Hadoop Cloud Providers
The following cloud providers offer fully-managed Hadoop cloud service that makes it easy, fast, and cost-effective to process massive amounts of data:
AWS Elastic MapReduce (EMR)
Amazon EMR provides a managed Hadoop framework as a web service. The data cross dynamically with scalable Amazon EC2 instances. You can choose from Amazon S3 (EMRFS), the Hadoop Distributed File System (HDFS), and Amazon DynamoDB as the data stores. EMR can run popular frameworks such as Apache Spark, HBase, Presto, HUE, Flink and more. EMR supports more Hadoop ecosystem frameworks than Azure and GCP. Hourly prices range from $0.011/hour to $0.27/hour ($94/year to $2367/year) plus cost on EC2, EBS, and S3. Choosing reserved or spot EC2 instance can save you money. To find out the total cost of EMR, please go to AWS Calculator. EMR is not free under the AWS Free Tier.
Azure HDInsight
Azure HDInsight enables a broad range of scenarios such as ETL, Data Warehousing, Machine Learning, IoT and more.
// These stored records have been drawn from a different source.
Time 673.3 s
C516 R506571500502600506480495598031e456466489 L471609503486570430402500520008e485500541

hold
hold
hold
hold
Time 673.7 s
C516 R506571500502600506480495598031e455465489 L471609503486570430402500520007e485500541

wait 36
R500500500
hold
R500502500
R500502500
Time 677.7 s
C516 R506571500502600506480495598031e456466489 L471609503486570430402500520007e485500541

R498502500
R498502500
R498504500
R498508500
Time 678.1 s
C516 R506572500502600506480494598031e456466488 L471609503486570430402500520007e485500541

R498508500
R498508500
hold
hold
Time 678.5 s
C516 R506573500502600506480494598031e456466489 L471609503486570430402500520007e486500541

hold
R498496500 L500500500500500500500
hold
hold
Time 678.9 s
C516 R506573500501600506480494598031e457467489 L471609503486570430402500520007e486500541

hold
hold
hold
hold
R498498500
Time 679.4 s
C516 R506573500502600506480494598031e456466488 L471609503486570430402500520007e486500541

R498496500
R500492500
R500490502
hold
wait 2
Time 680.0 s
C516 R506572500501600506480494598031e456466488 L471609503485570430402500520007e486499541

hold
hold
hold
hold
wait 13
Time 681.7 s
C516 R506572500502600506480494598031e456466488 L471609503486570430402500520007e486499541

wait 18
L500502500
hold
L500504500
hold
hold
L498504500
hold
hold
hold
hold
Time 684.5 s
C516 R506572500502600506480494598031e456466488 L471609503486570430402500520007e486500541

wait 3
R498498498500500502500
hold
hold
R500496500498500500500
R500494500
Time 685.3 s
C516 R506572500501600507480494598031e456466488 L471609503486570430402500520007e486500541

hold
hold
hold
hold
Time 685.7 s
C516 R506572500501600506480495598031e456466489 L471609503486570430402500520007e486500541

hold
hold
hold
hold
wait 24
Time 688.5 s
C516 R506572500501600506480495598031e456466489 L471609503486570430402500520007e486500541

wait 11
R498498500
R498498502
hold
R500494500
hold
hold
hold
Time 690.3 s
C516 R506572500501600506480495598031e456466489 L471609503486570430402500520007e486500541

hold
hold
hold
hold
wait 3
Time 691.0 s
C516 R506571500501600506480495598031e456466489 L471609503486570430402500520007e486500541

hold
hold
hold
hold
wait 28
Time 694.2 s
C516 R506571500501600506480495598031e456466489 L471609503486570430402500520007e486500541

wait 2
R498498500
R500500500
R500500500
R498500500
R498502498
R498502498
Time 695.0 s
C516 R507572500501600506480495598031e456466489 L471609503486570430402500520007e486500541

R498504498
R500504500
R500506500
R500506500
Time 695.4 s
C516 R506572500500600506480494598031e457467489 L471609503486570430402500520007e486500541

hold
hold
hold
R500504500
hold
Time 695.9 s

Use popular open-source frameworks such as Hadoop, Spark, Hive, LLAP, Kafka, Storm, R & more. You can choose Azure Blob storage instead of HDFS. Azure utilizes its own Azure Data Lake platform and its own cloud security framework. Hourly prices range from $0.074/hour to $1.496/hour. Microsoft offers a one-month free trial on Azure, so you may want to test a Hadoop cluster from HDInsight.
GCP Dataproc
Cloud Dataproc is a cloud-based managed Spark and Hadoop service offered on the Google Cloud Platform. Dataproc utilizes its Google Compute Engine(GCE) to process data. Dataproc integrates with its Cloud Storage, BigQuery, Bigtable, Stackdriver Logging, and Stackdriver Monitoring. But Dataproc self only has Apache Hadoop, Spark, Hive, and Pig. Hourly prices range from $0.001/hour to $0.640/hour. Google also offers Free Tier (12-month, $300 credit free trial) that allows you to use any GCP product, so you should take this offer to try Dataproc and BigQuery.
Conclusion
In conclusion, you should consider the components, deployment model, performance, security and cost holistically to choose the right Hadoop solution. Cloudera has the largest user base with the largest number of clients; moreover, Cloudera Enterprise Data Hub has a comprehensive data management platform with everything you need. But do you genuinely need every component? If your organization doesn’t have multitudinous Hadoop experts, then choosing a fully-managed Hadoop cloud service will let you focus on the development. If you need fast performance, you may want to take a look at MapR; if you want a low cost, Hortonworks is an excellent choice. Each Hadoop solution provides different approaches to authentication, security policy management, and data encryption, so you should base on your auditing policy and protection requirements to review how each solution addresses those needs. Also, designing a hybrid Hadoop solution keep some jobs on-premise, noncritical jobs on the cloud (e.g. AWS spot instance) to save cost. Moreover, if your Big Data below 1.6PB, you may want to take a look at the Redshift data warehouse option.